Well, I'm a big fan of the TASER, myself. After reviewing some of the products at TASER INTERNATIONAL's colorful and informative website, I would definitely feel comfortable recommending for your particularly delicate situation the TASER X12 by Mossberg. This non-lethal immobilization device is styled exactly like a shotgun, except that its grip and pump-action mechanisms are colored in bright, exciting yellow, to minimize the chances that, in a high-stress situation (such as your nephew rummaging through grammaw's purse while she's asleep in the living room) you might accidentally grab a nearby real shotgun and obliterate his head.
It looks like this:
Tight?
Tight.
According to TASER INTERNATIONAL, the X12 "delivers a similar Neuro
Muscular Incapacitation (NMI) bio-effect as [our] handheld TASER® X26™ ECD, but
can be delivered to a maximum effective range approaching 100 feet (30.48
meters), combining blunt impact force."
And, honey-- don't worry. I would never suggest therapy. That shit takes WAY too long and is far too much work.
DEAR APRON:
My boyfriend has two children from a previous relationship. I love them very much and treat them like my own. We often go out with the children to playgrounds, shopping, etc.
Apron, people often refer to me as the children's mother. They'll say, "Ask your mom ..." things like that. What's the proper response to this? I find it embarrassing because I'm not their mother. But I don't want to make anyone uncomfortable by saying I'm not. What would be the most polite response to someone in that situation? -- NOT MOMMY IN MAINE
DEAR NOT MOMMY IN MAINE:
What an uncomfortable ordeal for you!
You have, as I see it, several options:
* Refer to yourself as "NOT MOMMY IN MAINE" in all social and semisocial situations. This includes, but is in no way limited to, introducing yourself to new friends, telling off persistent telemarketers, ordering a drink at Starbucks (from now on you must always speak of yourself in the third person: "Not Mommy in Maine would like no whip on her Venti Soy Hot Chocolate.") You should also consider having a t-shirt printed that says, "Hello, my name is Not Mommy in Maine."
* When a well-meaning, yet outrageously presumptuous person mistakes you for these brats' mother, take a deep breath and calmly state the following: "Thank you for the compliment. But, while I would like nothing more than to be their mother, I am not, because my stupid, unemployed, pot-bellied boyfriend will not marry me because he would rather treat me as his whore because it serves his Bermuda Triangle-like ego. Also, these kids are from his previous salacious relationship. They are bastards, and have no mother."

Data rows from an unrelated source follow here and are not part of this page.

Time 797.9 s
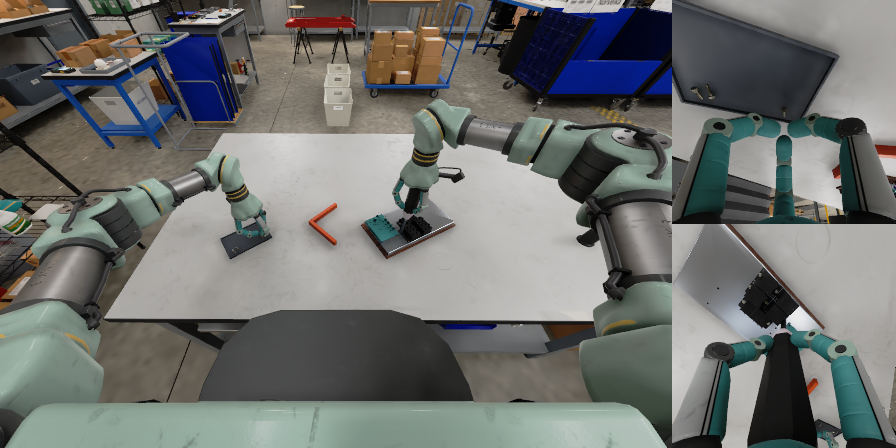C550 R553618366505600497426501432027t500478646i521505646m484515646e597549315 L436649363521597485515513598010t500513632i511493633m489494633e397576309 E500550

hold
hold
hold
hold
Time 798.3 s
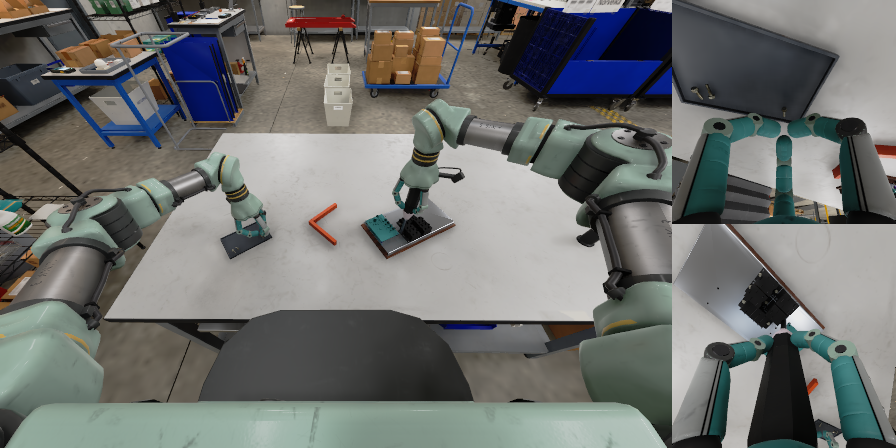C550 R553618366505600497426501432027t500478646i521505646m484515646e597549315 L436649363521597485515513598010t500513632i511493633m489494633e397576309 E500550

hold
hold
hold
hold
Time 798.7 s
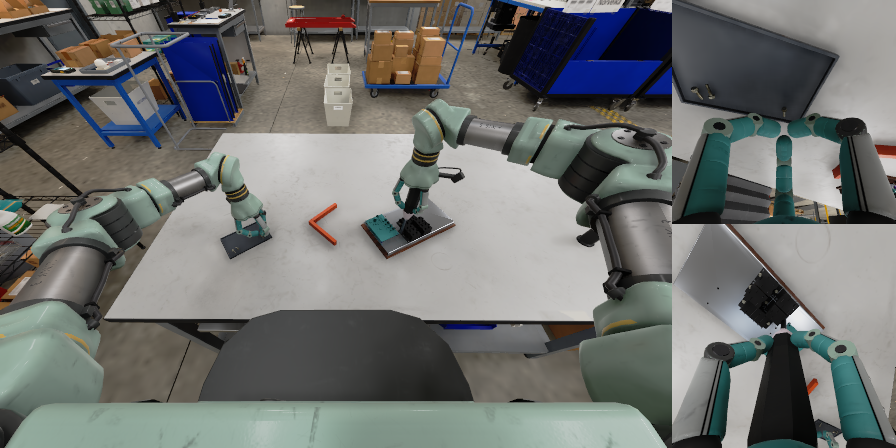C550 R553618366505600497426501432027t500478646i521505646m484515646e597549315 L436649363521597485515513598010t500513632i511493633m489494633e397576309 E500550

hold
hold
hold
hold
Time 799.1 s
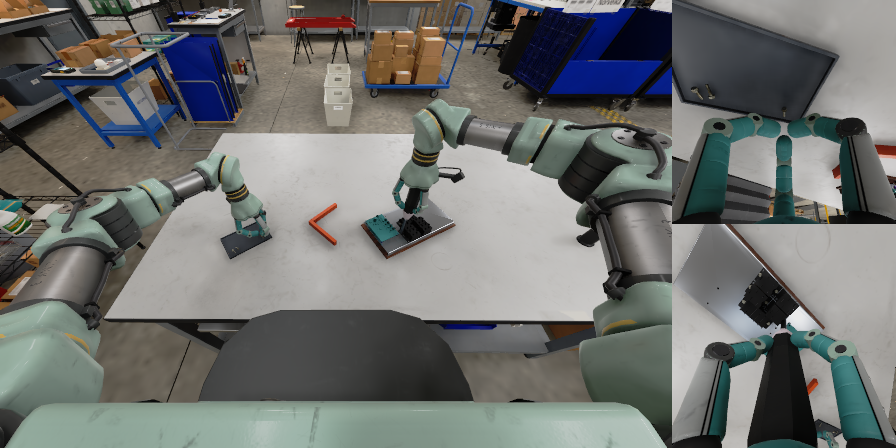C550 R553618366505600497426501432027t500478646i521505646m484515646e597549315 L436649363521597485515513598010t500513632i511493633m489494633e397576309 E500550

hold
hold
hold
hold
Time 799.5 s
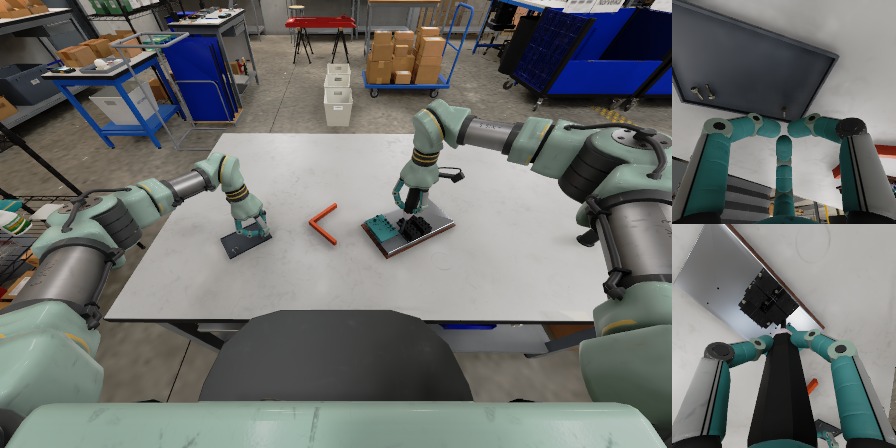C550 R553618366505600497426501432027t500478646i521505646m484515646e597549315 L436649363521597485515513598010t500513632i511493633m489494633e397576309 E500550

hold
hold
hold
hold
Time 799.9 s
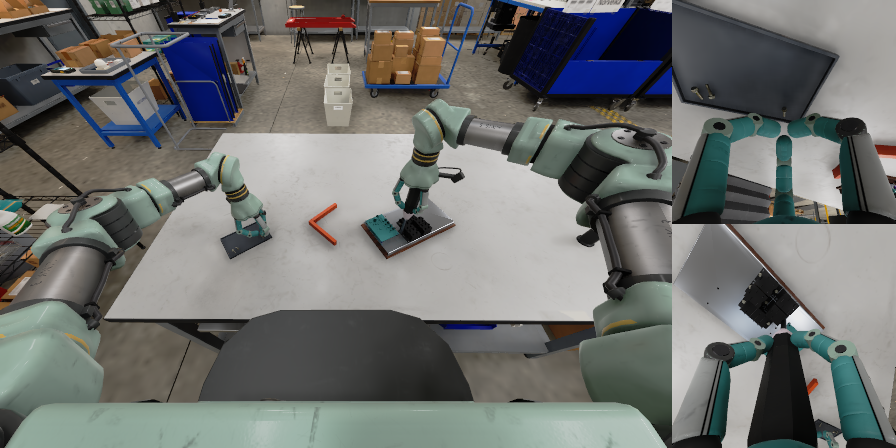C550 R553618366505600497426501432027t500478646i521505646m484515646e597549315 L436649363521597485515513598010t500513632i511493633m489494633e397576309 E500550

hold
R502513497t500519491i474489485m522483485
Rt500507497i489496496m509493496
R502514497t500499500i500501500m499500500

* Just break down and cry at the word "mommy" or "mother" like the hysterical woman that you are. If there is a tufted Victorian fainting couch nearby, be sure to swoon on that, too.
* Say, "Mother? To these kids?! Honey, do these abs look like they've squeezed out two mini-yeti spawn?"
If you're not into any of these aforementioned options, there's always an excellent selection of neuromuscular incapacitation devices from our friends at TASER INTERNATIONAL.